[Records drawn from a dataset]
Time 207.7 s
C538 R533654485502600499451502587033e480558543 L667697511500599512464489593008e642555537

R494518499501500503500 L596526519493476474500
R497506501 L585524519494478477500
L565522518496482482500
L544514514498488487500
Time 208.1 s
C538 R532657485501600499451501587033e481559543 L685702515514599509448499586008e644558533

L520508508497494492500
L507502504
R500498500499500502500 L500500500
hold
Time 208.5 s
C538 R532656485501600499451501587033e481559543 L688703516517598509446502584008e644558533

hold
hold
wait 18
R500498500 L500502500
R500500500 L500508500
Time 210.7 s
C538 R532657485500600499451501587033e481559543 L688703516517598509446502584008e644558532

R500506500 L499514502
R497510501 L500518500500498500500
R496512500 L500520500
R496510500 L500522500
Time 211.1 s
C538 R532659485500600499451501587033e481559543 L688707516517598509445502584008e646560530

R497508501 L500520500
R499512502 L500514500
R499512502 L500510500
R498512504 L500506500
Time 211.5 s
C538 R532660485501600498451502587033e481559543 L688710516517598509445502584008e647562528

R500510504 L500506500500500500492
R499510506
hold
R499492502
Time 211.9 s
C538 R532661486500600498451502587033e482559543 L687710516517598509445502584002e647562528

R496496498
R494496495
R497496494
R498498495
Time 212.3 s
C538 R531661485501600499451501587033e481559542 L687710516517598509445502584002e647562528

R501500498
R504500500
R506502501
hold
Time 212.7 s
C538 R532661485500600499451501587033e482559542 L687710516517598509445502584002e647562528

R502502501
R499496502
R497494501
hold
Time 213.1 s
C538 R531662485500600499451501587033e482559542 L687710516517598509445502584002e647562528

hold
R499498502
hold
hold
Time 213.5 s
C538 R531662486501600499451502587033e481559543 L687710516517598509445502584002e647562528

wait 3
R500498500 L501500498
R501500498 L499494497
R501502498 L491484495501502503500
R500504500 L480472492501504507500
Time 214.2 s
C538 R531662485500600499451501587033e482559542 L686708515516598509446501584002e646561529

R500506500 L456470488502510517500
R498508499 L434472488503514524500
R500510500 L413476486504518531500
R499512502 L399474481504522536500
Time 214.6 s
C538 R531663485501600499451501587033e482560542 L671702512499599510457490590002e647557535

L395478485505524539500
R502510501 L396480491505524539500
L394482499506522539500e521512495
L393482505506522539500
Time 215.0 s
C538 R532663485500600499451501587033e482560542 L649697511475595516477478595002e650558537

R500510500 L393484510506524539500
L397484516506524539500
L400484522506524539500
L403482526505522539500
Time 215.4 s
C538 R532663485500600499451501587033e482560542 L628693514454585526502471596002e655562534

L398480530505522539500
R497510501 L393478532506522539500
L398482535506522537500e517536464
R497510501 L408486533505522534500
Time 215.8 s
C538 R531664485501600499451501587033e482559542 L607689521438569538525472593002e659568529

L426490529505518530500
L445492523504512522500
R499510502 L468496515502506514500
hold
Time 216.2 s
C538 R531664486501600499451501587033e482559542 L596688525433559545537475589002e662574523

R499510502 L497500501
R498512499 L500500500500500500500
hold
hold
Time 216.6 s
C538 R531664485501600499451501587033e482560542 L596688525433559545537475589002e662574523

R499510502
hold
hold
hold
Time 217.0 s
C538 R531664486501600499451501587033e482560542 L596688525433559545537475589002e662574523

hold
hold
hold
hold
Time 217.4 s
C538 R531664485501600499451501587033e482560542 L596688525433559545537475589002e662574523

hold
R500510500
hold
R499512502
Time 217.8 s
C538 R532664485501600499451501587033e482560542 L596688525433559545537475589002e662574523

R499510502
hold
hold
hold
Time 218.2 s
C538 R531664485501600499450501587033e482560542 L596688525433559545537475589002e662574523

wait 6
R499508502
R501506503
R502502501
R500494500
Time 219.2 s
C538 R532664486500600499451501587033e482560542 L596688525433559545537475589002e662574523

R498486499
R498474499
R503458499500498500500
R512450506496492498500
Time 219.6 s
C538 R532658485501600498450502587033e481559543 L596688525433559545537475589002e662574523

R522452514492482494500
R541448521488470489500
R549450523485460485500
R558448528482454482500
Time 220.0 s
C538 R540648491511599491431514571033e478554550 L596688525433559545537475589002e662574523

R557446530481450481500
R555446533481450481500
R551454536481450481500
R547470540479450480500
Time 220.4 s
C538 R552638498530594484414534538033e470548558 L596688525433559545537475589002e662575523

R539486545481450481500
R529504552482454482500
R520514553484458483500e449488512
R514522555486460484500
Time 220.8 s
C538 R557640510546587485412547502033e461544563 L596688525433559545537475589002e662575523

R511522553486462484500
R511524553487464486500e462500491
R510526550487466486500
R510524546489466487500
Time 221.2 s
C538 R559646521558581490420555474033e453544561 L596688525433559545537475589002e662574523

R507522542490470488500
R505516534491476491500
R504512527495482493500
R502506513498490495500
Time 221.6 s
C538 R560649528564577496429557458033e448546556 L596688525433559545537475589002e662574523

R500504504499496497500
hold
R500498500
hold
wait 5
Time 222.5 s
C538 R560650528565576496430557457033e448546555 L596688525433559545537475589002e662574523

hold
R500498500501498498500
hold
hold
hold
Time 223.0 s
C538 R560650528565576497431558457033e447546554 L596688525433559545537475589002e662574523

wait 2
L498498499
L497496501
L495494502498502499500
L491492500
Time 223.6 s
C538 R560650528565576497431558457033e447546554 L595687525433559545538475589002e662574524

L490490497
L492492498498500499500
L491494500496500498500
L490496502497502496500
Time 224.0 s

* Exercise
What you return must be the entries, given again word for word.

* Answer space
Time 207.7 s
C538 R533654485502600499451502587033e480558543 L667697511500599512464489593008e642555537

R494518499501500503500 L596526519493476474500
R497506501 L585524519494478477500
L565522518496482482500
L544514514498488487500
Time 208.1 s
C538 R532657485501600499451501587033e481559543 L685702515514599509448499586008e644558533

L520508508497494492500
L507502504
R500498500499500502500 L500500500
hold
Time 208.5 s
C538 R532656485501600499451501587033e481559543 L688703516517598509446502584008e644558533

hold
hold
wait 18
R500498500 L500502500
R500500500 L500508500
Time 210.7 s
C538 R532657485500600499451501587033e481559543 L688703516517598509446502584008e644558532

R500506500 L499514502
R497510501 L500518500500498500500
R496512500 L500520500
R496510500 L500522500
Time 211.1 s
C538 R532659485500600499451501587033e481559543 L688707516517598509445502584008e646560530

R497508501 L500520500
R499512502 L500514500
R499512502 L500510500
R498512504 L500506500
Time 211.5 s
C538 R532660485501600498451502587033e481559543 L688710516517598509445502584008e647562528

R500510504 L500506500500500500492
R499510506
hold
R499492502
Time 211.9 s
C538 R532661486500600498451502587033e482559543 L687710516517598509445502584002e647562528

R496496498
R494496495
R497496494
R498498495
Time 212.3 s
C538 R531661485501600499451501587033e481559542 L687710516517598509445502584002e647562528

R501500498
R504500500
R506502501
hold
Time 212.7 s
C538 R532661485500600499451501587033e482559542 L687710516517598509445502584002e647562528

R502502501
R499496502
R497494501
hold
Time 213.1 s
C538 R531662485500600499451501587033e482559542 L687710516517598509445502584002e647562528

hold
R499498502
hold
hold
Time 213.5 s
C538 R531662486501600499451502587033e481559543 L687710516517598509445502584002e647562528

wait 3
R500498500 L501500498
R501500498 L499494497
R501502498 L491484495501502503500
R500504500 L480472492501504507500
Time 214.2 s
C538 R531662485500600499451501587033e482559542 L686708515516598509446501584002e646561529

R500506500 L456470488502510517500
R498508499 L434472488503514524500
R500510500 L413476486504518531500
R499512502 L399474481504522536500
Time 214.6 s
C538 R531663485501600499451501587033e482560542 L671702512499599510457490590002e647557535

L395478485505524539500
R502510501 L396480491505524539500
L394482499506522539500e521512495
L393482505506522539500
Time 215.0 s
C538 R532663485500600499451501587033e482560542 L649697511475595516477478595002e650558537

R500510500 L393484510506524539500
L397484516506524539500
L400484522506524539500
L403482526505522539500
Time 215.4 s
C538 R532663485500600499451501587033e482560542 L628693514454585526502471596002e655562534

L398480530505522539500
R497510501 L393478532506522539500
L398482535506522537500e517536464
R497510501 L408486533505522534500
Time 215.8 s
C538 R531664485501600499451501587033e482559542 L607689521438569538525472593002e659568529

L426490529505518530500
L445492523504512522500
R499510502 L468496515502506514500
hold
Time 216.2 s
C538 R531664486501600499451501587033e482559542 L596688525433559545537475589002e662574523

R499510502 L497500501
R498512499 L500500500500500500500
hold
hold
Time 216.6 s
C538 R531664485501600499451501587033e482560542 L596688525433559545537475589002e662574523

R499510502
hold
hold
hold
Time 217.0 s
C538 R531664486501600499451501587033e482560542 L596688525433559545537475589002e662574523

hold
hold
hold
hold
Time 217.4 s
C538 R531664485501600499451501587033e482560542 L596688525433559545537475589002e662574523

hold
R500510500
hold
R499512502
Time 217.8 s
C538 R532664485501600499451501587033e482560542 L596688525433559545537475589002e662574523

R499510502
hold
hold
hold
Time 218.2 s
C538 R531664485501600499450501587033e482560542 L596688525433559545537475589002e662574523

wait 6
R499508502
R501506503
R502502501
R500494500
Time 219.2 s
C538 R532664486500600499451501587033e482560542 L596688525433559545537475589002e662574523

R498486499
R498474499
R503458499500498500500
R512450506496492498500
Time 219.6 s
C538 R532658485501600498450502587033e481559543 L596688525433559545537475589002e662574523

R522452514492482494500
R541448521488470489500
R549450523485460485500
R558448528482454482500
Time 220.0 s
C538 R540648491511599491431514571033e478554550 L596688525433559545537475589002e662574523

R557446530481450481500
R555446533481450481500
R551454536481450481500
R547470540479450480500
Time 220.4 s
C538 R552638498530594484414534538033e470548558 L596688525433559545537475589002e662575523

R539486545481450481500
R529504552482454482500
R520514553484458483500e449488512
R514522555486460484500
Time 220.8 s
C538 R557640510546587485412547502033e461544563 L596688525433559545537475589002e662575523

R511522553486462484500
R511524553487464486500e462500491
R510526550487466486500
R510524546489466487500
Time 221.2 s
C538 R559646521558581490420555474033e453544561 L596688525433559545537475589002e662574523

R507522542490470488500
R505516534491476491500
R504512527495482493500
R502506513498490495500
Time 221.6 s
C538 R560649528564577496429557458033e448546556 L596688525433559545537475589002e662574523

R500504504499496497500
hold
R500498500
hold
wait 5
Time 222.5 s
C538 R560650528565576496430557457033e448546555 L596688525433559545537475589002e662574523

hold
R500498500501498498500
hold
hold
hold
Time 223.0 s
C538 R560650528565576497431558457033e447546554 L596688525433559545537475589002e662574523

wait 2
L498498499
L497496501
L495494502498502499500
L491492500
Time 223.6 s
C538 R560650528565576497431558457033e447546554 L595687525433559545538475589002e662574524

L490490497
L492492498498500499500
L491494500496500498500
L490496502497502496500
Time 224.0 s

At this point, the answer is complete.